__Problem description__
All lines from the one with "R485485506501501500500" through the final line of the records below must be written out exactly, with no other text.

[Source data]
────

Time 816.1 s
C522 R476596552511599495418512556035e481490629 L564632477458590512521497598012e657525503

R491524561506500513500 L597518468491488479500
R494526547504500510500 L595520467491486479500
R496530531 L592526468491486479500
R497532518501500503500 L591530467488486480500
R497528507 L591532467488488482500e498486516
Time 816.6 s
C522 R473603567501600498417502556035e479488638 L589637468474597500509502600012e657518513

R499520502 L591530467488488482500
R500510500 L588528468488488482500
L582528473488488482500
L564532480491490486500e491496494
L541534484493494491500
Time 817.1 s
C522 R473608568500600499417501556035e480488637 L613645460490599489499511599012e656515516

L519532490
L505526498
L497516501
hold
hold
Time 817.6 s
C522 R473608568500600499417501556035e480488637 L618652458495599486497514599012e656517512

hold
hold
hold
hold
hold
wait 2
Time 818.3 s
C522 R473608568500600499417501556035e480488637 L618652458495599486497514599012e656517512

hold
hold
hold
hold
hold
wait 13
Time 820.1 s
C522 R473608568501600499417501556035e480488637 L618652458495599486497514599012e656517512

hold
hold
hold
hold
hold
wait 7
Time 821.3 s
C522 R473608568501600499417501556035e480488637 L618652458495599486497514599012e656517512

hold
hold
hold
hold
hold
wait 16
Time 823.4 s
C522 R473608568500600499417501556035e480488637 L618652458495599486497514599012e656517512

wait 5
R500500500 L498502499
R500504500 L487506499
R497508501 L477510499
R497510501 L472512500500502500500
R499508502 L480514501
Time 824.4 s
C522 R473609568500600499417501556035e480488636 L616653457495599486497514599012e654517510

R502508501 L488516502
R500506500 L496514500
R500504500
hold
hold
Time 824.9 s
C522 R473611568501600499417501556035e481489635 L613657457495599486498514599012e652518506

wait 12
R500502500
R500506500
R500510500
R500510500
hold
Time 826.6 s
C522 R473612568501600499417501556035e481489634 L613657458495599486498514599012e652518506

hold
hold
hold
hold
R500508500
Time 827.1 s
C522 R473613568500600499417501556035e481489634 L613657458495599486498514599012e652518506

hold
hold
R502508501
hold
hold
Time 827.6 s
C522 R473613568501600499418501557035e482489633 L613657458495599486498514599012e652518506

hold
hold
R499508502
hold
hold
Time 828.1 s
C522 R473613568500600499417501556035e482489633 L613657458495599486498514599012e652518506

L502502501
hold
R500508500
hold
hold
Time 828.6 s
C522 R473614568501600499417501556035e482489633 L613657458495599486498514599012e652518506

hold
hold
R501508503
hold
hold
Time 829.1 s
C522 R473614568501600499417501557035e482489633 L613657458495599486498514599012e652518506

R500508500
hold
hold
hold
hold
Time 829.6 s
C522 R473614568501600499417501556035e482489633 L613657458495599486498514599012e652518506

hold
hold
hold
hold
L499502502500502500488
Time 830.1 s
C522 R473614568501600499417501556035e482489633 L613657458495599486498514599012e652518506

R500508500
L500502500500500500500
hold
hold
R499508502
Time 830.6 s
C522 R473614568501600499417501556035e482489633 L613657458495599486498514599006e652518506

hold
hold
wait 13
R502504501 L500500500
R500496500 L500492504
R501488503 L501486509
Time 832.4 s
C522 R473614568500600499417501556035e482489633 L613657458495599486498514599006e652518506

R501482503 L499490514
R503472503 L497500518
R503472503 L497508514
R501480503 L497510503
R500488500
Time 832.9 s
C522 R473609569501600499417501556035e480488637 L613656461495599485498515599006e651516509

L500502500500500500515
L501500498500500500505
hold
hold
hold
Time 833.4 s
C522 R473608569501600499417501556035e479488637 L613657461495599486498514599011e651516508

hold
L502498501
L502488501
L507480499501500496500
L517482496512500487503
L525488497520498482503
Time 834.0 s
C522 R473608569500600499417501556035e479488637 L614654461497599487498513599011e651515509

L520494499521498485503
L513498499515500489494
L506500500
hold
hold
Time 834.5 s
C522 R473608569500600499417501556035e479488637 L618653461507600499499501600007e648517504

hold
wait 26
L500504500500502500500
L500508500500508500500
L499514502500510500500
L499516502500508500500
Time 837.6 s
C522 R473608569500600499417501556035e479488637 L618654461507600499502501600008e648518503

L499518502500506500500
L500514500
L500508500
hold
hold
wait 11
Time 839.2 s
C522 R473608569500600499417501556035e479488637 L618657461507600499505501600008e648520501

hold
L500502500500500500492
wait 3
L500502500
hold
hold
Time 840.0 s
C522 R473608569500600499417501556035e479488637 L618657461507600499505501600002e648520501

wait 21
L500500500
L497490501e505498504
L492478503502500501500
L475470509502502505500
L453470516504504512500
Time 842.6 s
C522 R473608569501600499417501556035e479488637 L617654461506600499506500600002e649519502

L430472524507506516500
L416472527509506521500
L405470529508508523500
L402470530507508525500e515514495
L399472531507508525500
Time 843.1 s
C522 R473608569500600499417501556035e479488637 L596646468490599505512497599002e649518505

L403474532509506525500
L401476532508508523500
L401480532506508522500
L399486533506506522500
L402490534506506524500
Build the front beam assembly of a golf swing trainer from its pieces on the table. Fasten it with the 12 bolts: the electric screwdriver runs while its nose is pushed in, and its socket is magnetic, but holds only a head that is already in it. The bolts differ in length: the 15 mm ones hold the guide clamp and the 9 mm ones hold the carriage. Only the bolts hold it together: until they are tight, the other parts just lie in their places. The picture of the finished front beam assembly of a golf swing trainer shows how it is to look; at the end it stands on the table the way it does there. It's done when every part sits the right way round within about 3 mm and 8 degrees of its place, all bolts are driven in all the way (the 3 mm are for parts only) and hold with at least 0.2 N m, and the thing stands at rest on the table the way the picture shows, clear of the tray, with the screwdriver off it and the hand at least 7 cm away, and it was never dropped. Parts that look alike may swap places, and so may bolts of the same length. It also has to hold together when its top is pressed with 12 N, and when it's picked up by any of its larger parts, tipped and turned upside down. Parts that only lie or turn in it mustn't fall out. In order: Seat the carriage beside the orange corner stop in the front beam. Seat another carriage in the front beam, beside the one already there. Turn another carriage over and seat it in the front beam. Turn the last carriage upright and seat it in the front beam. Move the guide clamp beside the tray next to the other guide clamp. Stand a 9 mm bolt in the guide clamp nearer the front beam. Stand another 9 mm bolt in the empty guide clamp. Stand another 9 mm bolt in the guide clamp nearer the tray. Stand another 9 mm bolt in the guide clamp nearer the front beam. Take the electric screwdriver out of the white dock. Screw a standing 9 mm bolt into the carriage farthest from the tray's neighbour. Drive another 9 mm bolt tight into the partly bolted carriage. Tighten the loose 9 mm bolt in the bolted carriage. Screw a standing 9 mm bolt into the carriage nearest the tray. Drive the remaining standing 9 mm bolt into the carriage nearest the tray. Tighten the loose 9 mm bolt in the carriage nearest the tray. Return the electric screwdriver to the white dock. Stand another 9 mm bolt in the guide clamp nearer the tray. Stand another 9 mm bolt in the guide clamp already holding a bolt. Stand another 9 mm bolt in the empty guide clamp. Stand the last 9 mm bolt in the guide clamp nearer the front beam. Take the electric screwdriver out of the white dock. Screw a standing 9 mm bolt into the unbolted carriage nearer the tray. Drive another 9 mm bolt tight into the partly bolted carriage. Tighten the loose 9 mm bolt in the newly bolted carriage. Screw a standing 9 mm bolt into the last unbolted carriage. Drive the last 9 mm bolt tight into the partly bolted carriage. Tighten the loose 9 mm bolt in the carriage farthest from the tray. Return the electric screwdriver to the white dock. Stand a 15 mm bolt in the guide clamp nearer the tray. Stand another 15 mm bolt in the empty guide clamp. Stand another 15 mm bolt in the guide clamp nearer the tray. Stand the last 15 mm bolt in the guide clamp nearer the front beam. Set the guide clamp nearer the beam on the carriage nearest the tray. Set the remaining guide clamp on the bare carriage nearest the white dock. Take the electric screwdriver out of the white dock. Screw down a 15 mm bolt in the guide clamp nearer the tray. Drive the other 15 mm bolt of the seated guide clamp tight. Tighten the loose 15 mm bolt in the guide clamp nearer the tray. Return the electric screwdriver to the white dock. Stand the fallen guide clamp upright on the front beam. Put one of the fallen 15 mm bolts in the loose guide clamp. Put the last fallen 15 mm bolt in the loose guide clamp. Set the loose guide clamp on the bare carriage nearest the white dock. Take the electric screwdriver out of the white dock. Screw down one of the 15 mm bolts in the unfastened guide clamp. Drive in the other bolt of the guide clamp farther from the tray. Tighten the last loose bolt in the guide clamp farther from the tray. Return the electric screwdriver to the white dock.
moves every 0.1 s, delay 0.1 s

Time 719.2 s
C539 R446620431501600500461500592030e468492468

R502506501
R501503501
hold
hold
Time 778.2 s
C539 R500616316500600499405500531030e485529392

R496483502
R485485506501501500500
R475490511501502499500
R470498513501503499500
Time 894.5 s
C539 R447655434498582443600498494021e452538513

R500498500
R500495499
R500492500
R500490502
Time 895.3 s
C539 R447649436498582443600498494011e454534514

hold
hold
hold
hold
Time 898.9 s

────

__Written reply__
R485485506501501500500
R475490511501502499500
R470498513501503499500
Time 894.5 s
C539 R447655434498582443600498494021e452538513

R500498500
R500495499
R500492500
R500490502
Time 895.3 s
C539 R447649436498582443600498494011e454534514

hold
hold
hold
hold
Time 898.9 s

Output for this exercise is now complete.